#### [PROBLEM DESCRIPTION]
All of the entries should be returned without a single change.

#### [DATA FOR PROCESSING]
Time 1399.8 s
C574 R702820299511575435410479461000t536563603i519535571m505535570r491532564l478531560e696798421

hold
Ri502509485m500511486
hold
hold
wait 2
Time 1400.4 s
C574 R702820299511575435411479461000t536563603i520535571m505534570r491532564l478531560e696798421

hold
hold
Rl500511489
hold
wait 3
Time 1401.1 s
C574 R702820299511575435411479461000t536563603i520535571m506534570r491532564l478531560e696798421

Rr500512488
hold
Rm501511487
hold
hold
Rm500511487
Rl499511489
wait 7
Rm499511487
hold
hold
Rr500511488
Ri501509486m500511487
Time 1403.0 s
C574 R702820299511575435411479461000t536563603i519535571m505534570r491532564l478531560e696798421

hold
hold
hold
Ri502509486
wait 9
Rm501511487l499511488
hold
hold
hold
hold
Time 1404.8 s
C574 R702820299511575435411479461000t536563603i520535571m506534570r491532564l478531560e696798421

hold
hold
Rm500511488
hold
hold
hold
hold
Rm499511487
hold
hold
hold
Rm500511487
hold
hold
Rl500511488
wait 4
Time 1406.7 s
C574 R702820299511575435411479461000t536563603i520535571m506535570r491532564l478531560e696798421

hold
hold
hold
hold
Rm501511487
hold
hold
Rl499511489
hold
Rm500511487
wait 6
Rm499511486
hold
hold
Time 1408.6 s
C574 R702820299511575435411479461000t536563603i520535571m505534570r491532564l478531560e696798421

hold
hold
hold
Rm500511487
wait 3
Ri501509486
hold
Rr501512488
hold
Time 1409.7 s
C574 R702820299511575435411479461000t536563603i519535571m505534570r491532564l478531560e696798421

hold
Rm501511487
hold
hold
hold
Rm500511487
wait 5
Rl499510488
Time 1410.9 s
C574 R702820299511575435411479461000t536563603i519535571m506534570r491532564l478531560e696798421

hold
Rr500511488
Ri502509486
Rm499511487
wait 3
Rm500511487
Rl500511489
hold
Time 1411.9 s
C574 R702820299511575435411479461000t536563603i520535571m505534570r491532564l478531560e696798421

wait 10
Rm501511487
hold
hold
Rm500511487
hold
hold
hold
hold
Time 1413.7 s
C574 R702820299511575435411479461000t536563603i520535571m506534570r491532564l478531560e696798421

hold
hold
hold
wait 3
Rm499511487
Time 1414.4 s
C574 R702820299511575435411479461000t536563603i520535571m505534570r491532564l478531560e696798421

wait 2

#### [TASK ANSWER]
Time 1399.8 s
C574 R702820299511575435410479461000t536563603i519535571m505535570r491532564l478531560e696798421

hold
Ri502509485m500511486
hold
hold
wait 2
Time 1400.4 s
C574 R702820299511575435411479461000t536563603i520535571m505534570r491532564l478531560e696798421

hold
hold
Rl500511489
hold
wait 3
Time 1401.1 s
C574 R702820299511575435411479461000t536563603i520535571m506534570r491532564l478531560e696798421

Rr500512488
hold
Rm501511487
hold
hold
Rm500511487
Rl499511489
wait 7
Rm499511487
hold
hold
Rr500511488
Ri501509486m500511487
Time 1403.0 s
C574 R702820299511575435411479461000t536563603i519535571m505534570r491532564l478531560e696798421

hold
hold
hold
Ri502509486
wait 9
Rm501511487l499511488
hold
hold
hold
hold
Time 1404.8 s
C574 R702820299511575435411479461000t536563603i520535571m506534570r491532564l478531560e696798421

hold
hold
Rm500511488
hold
hold
hold
hold
Rm499511487
hold
hold
hold
Rm500511487
hold
hold
Rl500511488
wait 4
Time 1406.7 s
C574 R702820299511575435411479461000t536563603i520535571m506535570r491532564l478531560e696798421

hold
hold
hold
hold
Rm501511487
hold
hold
Rl499511489
hold
Rm500511487
wait 6
Rm499511486
hold
hold
Time 1408.6 s
C574 R702820299511575435411479461000t536563603i520535571m505534570r491532564l478531560e696798421

hold
hold
hold
Rm500511487
wait 3
Ri501509486
hold
Rr501512488
hold
Time 1409.7 s
C574 R702820299511575435411479461000t536563603i519535571m505534570r491532564l478531560e696798421

hold
Rm501511487
hold
hold
hold
Rm500511487
wait 5
Rl499510488
Time 1410.9 s
C574 R702820299511575435411479461000t536563603i519535571m506534570r491532564l478531560e696798421

hold
Rr500511488
Ri502509486
Rm499511487
wait 3
Rm500511487
Rl500511489
hold
Time 1411.9 s
C574 R702820299511575435411479461000t536563603i520535571m505534570r491532564l478531560e696798421

wait 10
Rm501511487
hold
hold
Rm500511487
hold
hold
hold
hold
Time 1413.7 s
C574 R702820299511575435411479461000t536563603i520535571m506534570r491532564l478531560e696798421

hold
hold
hold
wait 3
Rm499511487
Time 1414.4 s
C574 R702820299511575435411479461000t536563603i520535571m505534570r491532564l478531560e696798421

wait 2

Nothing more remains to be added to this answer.